IMPORTANT NEWS: National Electric Vehicle Sweden has agreed to buy the assets of Saab Automobile and the sale is expected to be finalized during the summer.

Wednesday, November 9, 2011

Chinese not giving up on Saab

On Monday the deal where Chinese companies Youngman and PangDa acquires Saab was set back when General Motors announced that the proposed deal would see GM ending all technology agreements with Saab. But the Chinese have not given up. When Rachel Pang from Youngman spoke to TTELA she assured the newspaper that they still want Saab. 

"Of course we do. If you are afraid you can not succeed in the business world. Difficulties will always exist You just have to find solutions, and not just give up," Rachel Pang told TTELA.

And Saab's chief of purchases, Kjell-Åke Eriksson, believes that GM is not the biggest problem.The biggest problem is time and money. According to Eriksson, it is realistic that Saab is a profitable company in 2014, but this requires that the production is started and the company is given the chance of a future.

"The risk is that we can not reach a final agreement. The approval of GM, the National Debt Office and the European Investment Bank and the other parties is still missing," Eriksson said to TTELA.

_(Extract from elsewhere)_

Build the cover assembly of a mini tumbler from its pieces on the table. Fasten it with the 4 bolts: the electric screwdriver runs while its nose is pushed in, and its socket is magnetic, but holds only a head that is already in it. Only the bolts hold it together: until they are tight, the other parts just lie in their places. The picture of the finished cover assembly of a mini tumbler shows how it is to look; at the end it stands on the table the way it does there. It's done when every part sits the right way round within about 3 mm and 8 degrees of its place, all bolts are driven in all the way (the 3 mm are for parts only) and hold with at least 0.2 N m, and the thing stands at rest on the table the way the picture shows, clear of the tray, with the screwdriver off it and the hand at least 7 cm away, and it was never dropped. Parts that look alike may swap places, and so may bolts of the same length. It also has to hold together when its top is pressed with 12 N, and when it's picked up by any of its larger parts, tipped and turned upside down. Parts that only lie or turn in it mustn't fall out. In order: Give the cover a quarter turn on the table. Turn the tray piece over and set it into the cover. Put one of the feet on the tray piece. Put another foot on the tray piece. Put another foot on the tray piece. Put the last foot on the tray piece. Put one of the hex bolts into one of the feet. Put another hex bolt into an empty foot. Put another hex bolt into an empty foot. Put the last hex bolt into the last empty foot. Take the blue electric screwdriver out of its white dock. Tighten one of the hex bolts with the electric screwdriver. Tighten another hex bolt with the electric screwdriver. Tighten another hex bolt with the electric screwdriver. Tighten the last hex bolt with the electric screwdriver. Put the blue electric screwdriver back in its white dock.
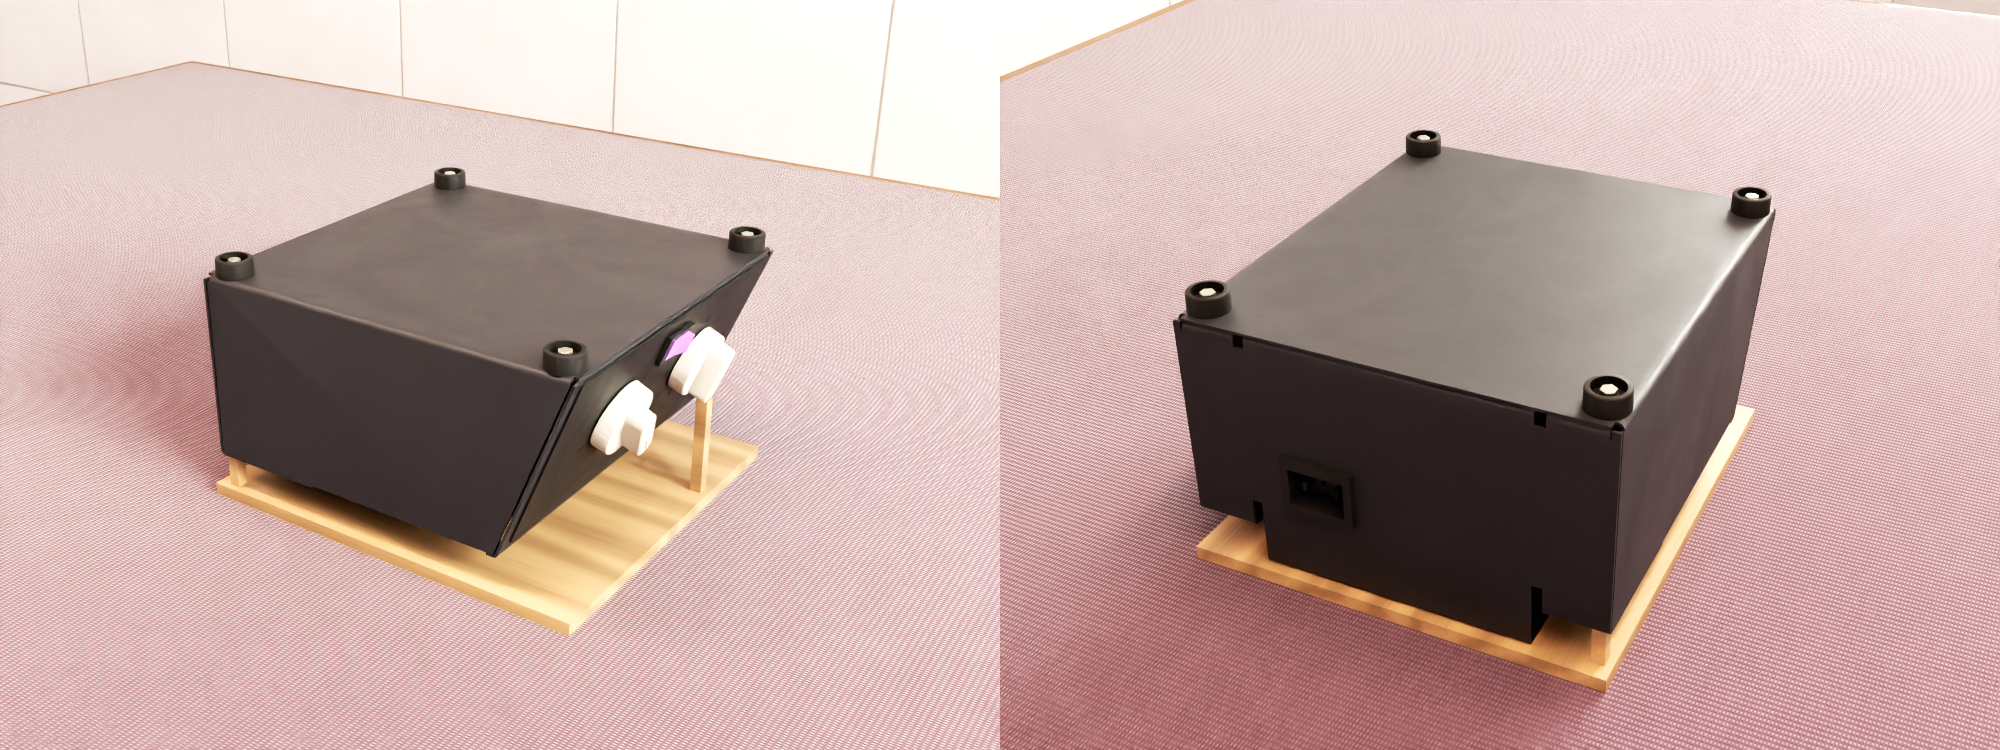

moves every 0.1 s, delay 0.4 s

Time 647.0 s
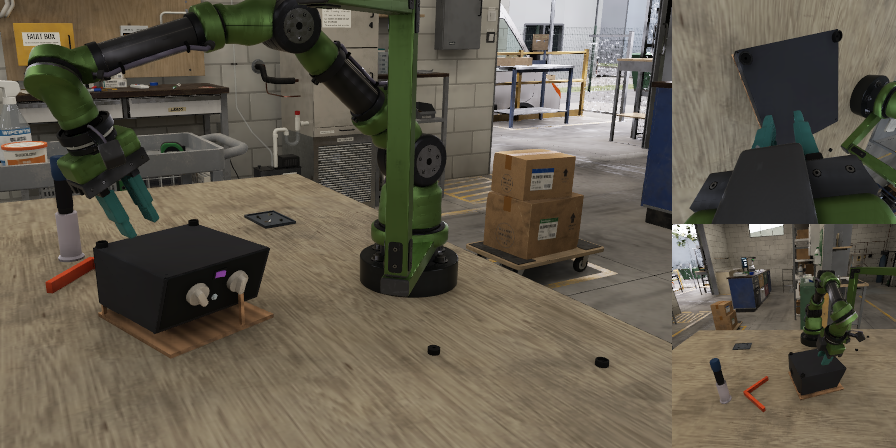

He believes that GM's refusal to sell technology under the current agreement with the Chinese not necessarily means an end to the deal.


"In the long run we will be independent of GM and we have a very appealing expertise, safety knowledge and the Phoenix platform. The problem is that if we do not get GM on board now we will lose time and money."

One reason that the Chinese companies could be interest even without the technology agreements with GM is how far behind the Chinese are the Western World concerning   development of technology.

"If they look at how much time it has taken us to develop it [Phoenix platform] they will see how much time they could save by buying our technology."

But the question is if the Phoenix platform is so attractive that the Chinese would be interested in a deal if only the Phoenix is included.

"Only the Chinese companies can answer that," Eriksson said.